There comes a time when each of us will find herself having a minor, mid-winter existential crisis in a Banana Republic dressing room in Appleton, Wisconsin. As you stare at the stranger in the mirror, you’ll realize you haven’t seen your shoulders or clavicle since Halloween. The fluorescence makes your skin appear so white it seems to be lit from within. There’s no barrier between you and the dressing room mirror—no stretch of bathroom counter or bedroom vanity—so you’re really able to get in there to take in the eyebrow hairs that are somehow sprouting halfway down your cheekbones and the tiny snaking blood vessels embellishing your nostrils. The clearance chartreuse cocktail dress you’re wearing matches your teeth a little too well. Said teeth should actually be the color of the calf-length workout socks you were too lazy to remove before trying on the cocktail dress. But at least your dandruff is as white as the socks. And you realize that the haircut you got in August is no longer really a haircut, but rather a shapeless cape of hair.

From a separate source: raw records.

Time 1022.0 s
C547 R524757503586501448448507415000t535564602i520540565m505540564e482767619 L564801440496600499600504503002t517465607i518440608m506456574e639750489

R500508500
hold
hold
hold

Beholding yourself in a mirror for longer than a passing glance is dangerous. And I hate that that’s the case, both for me and for most of my friends. Working in the disability space for a decade has re-ordered (i.e. healed) many of the expectations I have for my face and body by establishing a new set of criteria for how real beauty manifests in humans. I wish I could say the healing work was complete, but it’s being counteracted every minute of every day by the constant feed of images and videos and ads running on the ever-present screens at the end of my nose. They tell me how I should look, yes, but they also tell me how I should feel—thriving, put-together, effortless, and polished.
The net effect? I stand in a Banana Republic dressing room hoping to feel a certain way, rather than to look a certain way. The most correct response to this is, of course, abstaining from image-based social media and enrolling in therapy. I could follow the path of a high school friend of mine and simply swear off mirrors for the rest of my life. (I haven’t talked to her in fifteen years, so I don’t know how that’s going.) Instead, in a slightly less noble tack, I embarked on a tiny little glow-up.

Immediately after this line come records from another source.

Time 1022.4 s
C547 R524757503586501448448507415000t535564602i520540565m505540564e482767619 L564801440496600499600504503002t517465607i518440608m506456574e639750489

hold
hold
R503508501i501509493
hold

If you don’t know, a glow-up is the 2025 version of the makeover montage. Glow-ups involve making small upgrades to one’s routine toward the end of improved wellness and increased self-confidence. They’re a mechanism of capitalism: we’re convinced of a false problem and purchasing stuff is the only solution. I won’t pretend to be above participating in this tomfoolery.

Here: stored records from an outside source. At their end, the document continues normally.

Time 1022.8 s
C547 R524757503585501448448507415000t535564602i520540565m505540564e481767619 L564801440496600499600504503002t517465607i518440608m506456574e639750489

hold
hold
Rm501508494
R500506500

I’ve never seen an ugly woman in my life. Exactly zero women I know look like they need a glow-up. But a lot of women I know feel like they need a glow-up, myself included. Countless commentaries have been written about this phenomenon and I’d love to have something smart to say. Instead, I’m telling you the truth. While the lifelong work of unlearning happens, I believe we can do a few things here and now to help ourselves feel more comfortable in our skin and less aware of what we don’t love. Counterintuitively, we can shift the focus from our appearance by first investing a little attention in our appearance.
When I exited that Banana Republic dressing room, I made a plan to spend as little time and money as I could to feel a bit more pulled together, to shift the focus from my insecurities and spotlight my personality. Here’s what I did.
A glow up, step by step
First, I tanned. Here are the facts: I was born with only trace amounts of melanin yet somehow feel like the healthiest version of myself when I look a little toasted...glowing, if you will. I love being in the sun but I also love looking exactly my age, so conventional tanning just isn’t it anymore. I’m not full-on granola, but I do make sporadic, poorly researched attempts to minimize hazardous ingredients in the cosmetics I purchase. I search most products on the EWG database, which led me to the Beauty by Earth Self-Tanning Lotion and Drops. After riding the learning curve of three-ish splotchy applications, the effect was good enough for me.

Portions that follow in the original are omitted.